I'm wondering if LLVM fatal errors are really "fatal" - ie. they invalidate the entire state of the system and are not recoverable.
For example (I'm using the llvm-c interface), the default behavior of the following code:
LLVMMemoryBufferRef mb = LLVMCreateMemoryBufferWithMemoryRange(somedata, data_length, "test", 0);
LLVMModuleRef module;
if (LLVMParseBitcode2(mb, &module) != 0) {
fprintf(stderr, "could not parse module bitcode");
}
is that if the pointer somedata points to invalid bitcode, the fprintf is never executed, but instead the entire process aborts with its own fatal error message on stderr.
However, there is supposedly an interface to catch such errors: LLVMFatalErrorHandler. However, after installing an error handler, the process still just aborts without calling the error handler.

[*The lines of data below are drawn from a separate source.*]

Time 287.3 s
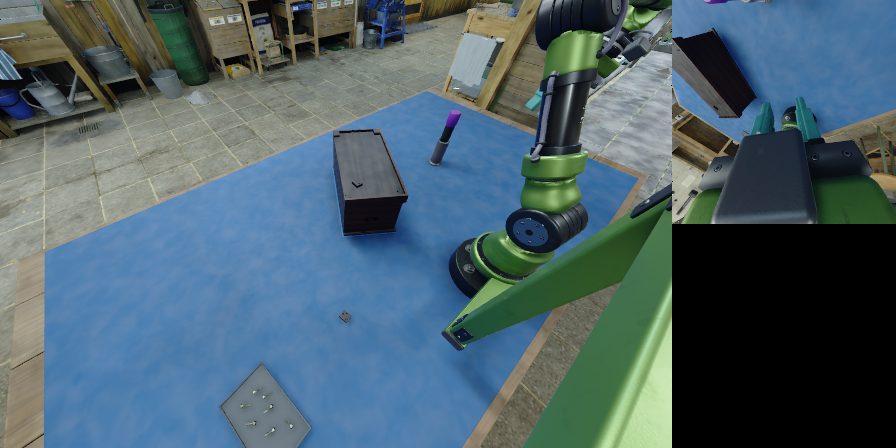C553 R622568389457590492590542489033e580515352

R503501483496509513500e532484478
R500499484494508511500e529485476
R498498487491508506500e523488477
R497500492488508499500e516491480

The documentation in LLVM is very poor overall, and the C interface is barely documented at all. But it seems like super-fragile design to have the entire process abort in a mandatory way if some bitcode is corrupt!
So, I'm wondering if "fatal" here implies, as usual - that if such an error occurs, we may not recover and continue using the library (for example trying some different bitcode or repairing the old one, for example), or if it is not really a "fatal" error and we can have the FatalErrorHandler or some other means of catching and notify, or take other remediating actions, and continue the program.

Ok, after reading through the LLVM source for 10+ hours and enlisting the help of a friendly LLVM dev, the answer here is that this is not in fact a fatal error, after all!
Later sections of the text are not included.